Accuracy of the population statistics and the sample size n
Conclusions
The genetic variance component estimates σ^{2}_{g} and σ^{2}_{s} from disconnected diallels for 6-year height growth had a considerable large positive skewness. The results are based on empirical estimates of variance components from a breeding population of loblolly pine. Because of this skewness, the true coverage of nominal 95% t-intervals for genetic variances would likely be less than the nominal coverage. The BH-intervals adjusted for skewness provided better coverage than regular t-intervals.

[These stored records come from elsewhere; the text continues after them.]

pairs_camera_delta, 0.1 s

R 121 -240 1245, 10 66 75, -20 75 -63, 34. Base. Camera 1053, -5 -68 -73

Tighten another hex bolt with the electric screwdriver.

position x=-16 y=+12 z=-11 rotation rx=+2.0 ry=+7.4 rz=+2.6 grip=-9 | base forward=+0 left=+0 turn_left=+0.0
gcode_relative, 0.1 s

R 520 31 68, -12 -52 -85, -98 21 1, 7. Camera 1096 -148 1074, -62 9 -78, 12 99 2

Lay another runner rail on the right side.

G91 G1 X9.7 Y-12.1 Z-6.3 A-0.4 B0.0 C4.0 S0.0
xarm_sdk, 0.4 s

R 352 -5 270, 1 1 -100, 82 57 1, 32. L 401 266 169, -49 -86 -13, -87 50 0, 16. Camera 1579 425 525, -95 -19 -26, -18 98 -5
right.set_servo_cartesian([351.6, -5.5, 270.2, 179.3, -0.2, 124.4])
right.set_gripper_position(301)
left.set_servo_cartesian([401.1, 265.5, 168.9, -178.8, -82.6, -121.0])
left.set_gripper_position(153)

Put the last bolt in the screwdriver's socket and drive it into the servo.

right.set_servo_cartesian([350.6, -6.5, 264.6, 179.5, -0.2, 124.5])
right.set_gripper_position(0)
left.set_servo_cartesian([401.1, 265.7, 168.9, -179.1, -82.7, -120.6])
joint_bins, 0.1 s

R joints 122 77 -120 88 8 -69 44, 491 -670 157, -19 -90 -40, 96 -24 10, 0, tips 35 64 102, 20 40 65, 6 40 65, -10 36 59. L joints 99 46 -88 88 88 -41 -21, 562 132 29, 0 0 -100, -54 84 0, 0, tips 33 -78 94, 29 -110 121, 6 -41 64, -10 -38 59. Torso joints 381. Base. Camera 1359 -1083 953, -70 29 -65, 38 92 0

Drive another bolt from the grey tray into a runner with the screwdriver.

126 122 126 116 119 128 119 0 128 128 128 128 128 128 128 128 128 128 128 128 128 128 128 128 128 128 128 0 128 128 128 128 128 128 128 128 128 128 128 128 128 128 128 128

However, BH-intervals are not optimal. Their miss right error rates were as poor as t-intervals. In contrast to genetic variances, h^{2} and r_{B} had smaller skewness, but because they are ratios of variance components, it is wise to use Fieller’s intervals over the t-intervals for h^{2} and r_{B} although regular t-intervals are not much worse in small samples. When statistics (mean, standard deviation, and intervals) are estimated from a sample of genetic variances and their functions, the distribution properties should be taken into account for more reliable inferences.